You have to challenge yourself with food when you travel. You have to take chances on things you wouldn't normally even think of eating. This is what it's all about, experiencing the way other people do things, trusting that they know what they are doing. The food stuff that seems so strange to you is actually so delicious to many others. It doesn't always work out. Sometimes the fermented horse milk in Mongolia that sounds so bad really is so bad. However, if you take a chance on the following dishes, you won't be disappointed.
Haggis, Scotland
Oddly enough, when you take all of the parts of a sheep that no one else wants - the heart, the liver and the lungs - grind it up. And, mix it with mutton fat, oatmeal and spices. Then pack it in a sheep's stomach and boil it for a few hours. It tastes.... really good. Scotland isn't exactly known for its cooking and eating skills, but give me "haggis, neeps and tats" (haggis with turnips and potatoes) any day of the week.
Shiokara, Japan
Most Japanese food is simple: it sounds delicious, and it is delicious. But how about raw squid mixed with salty, fermented squid belly? This is shiokara, a Japanese staple, and one I used to hate. However, I'm slowly coming around. Once you get used to it and you have it with good conversation, this food takes on a whole new beauty.
Jellyfish, China
This dish can appear challenging to those of us who only associate jellyfish with the scary nature of some species of them. There's also a rubbery texture to jellyfish that some find a little challenging. However, the Chinese know what they're doing with these things. They mix jellyfish into salads, pair it with chicken, stir it through sesame oil… it's all tasty, and it's all low-fat.
Green ants, Australia
You can keep your witchetty foods, as far as I'm concerned: too soft, too many guts.

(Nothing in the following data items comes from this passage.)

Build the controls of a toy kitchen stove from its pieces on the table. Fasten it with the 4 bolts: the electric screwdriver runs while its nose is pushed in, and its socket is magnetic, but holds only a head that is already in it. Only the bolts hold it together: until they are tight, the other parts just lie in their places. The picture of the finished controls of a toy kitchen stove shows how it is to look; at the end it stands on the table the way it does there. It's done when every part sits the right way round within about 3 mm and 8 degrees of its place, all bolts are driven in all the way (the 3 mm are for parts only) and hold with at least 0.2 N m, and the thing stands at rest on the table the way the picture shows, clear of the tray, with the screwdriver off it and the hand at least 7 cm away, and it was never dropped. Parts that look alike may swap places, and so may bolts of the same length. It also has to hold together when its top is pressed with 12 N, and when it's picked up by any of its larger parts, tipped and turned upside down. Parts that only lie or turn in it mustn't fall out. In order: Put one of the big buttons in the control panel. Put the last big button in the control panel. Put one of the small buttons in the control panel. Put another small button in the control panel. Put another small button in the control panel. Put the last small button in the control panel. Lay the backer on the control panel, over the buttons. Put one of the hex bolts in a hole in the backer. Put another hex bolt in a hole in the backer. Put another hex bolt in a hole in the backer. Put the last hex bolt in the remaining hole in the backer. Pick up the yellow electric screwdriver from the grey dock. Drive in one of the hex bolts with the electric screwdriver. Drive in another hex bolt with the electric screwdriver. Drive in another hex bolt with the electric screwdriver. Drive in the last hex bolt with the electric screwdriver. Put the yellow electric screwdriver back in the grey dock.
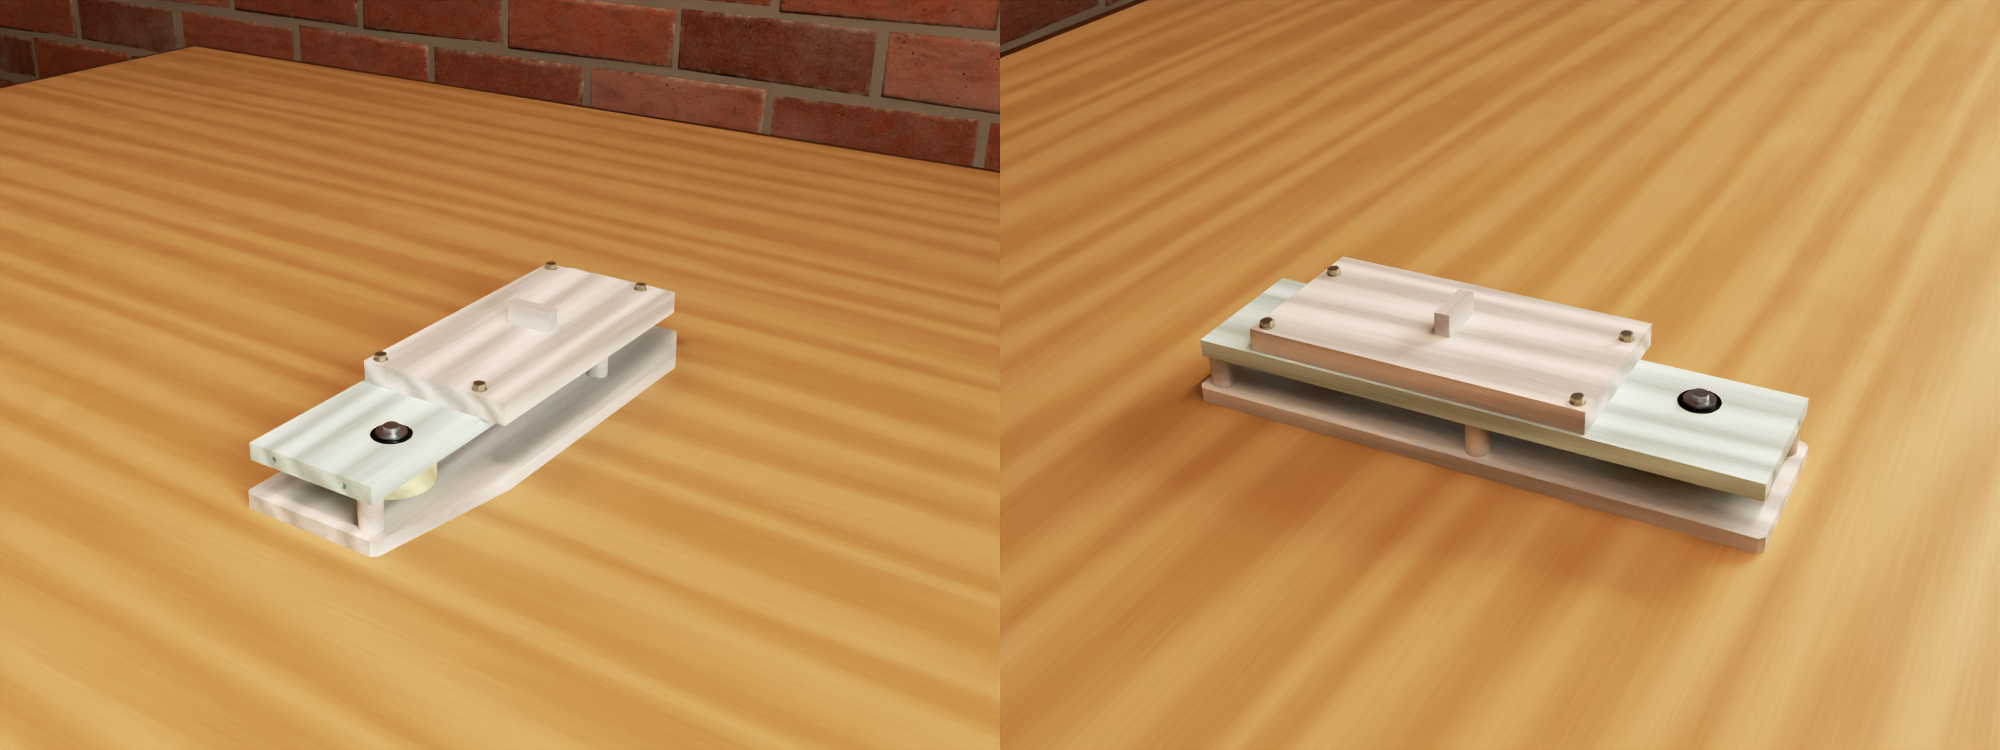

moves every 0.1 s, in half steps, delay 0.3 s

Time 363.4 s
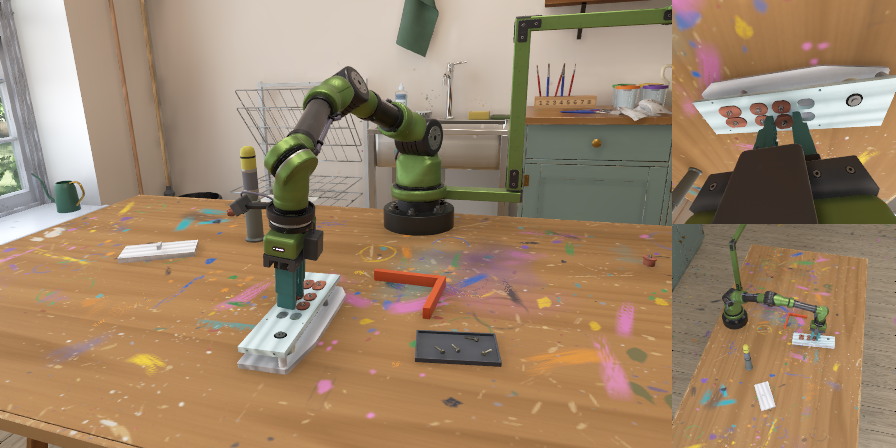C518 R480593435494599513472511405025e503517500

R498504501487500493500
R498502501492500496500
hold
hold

If I'm going for bush food, it's definitely green ants, little insects that are pulled from trees, lightly crushed between your hands, and then eaten. They're lemony, peppery, and delicious. Local producers are even putting them on top of goat's cheeses now, with lemon myrtle, for extra energy. Seriously good.
Crickets, Thailand
You hear, occasionally, that insects are the protein source of the future, and to that I say: no problem. In northern Thailand, deep-fried crickets are a staple, and they're delicious. They're nutty and crunchy, perfect with salt. I still struggle, however, with the larger insects. Anything that requires more than one bite is a bridge too far for this guy.
Snails, France
Snails aren't unusual - you'll find them on the menu at most French restaurants, even in Australia. However, some people are still nervous about eating garden snails, even though they needn't be. Fried up with plenty of garlic and butter, snail is yummy. Snails, in fact, are eaten in many countries, particularly Vietnam, where fried snails are a very tasty staple dish.
Bun rien, Vietnam
Everything about bun rieu, a traditional Vietnamese soup, sounds good; well, almost everything. It's a crab-based soup mixed with noodles. So far, so delicious. It's then topped with roasted tomatoes, crab meat, stewed pork, lime juice, chilli, fresh herbs, banana flower and bean sprouts. Also, extremely good. Then, however, you drop in a large piece of congealed pig's blood, which is a serious challenge for the unsuspecting diner. My advice: give it a try. You won't regret it.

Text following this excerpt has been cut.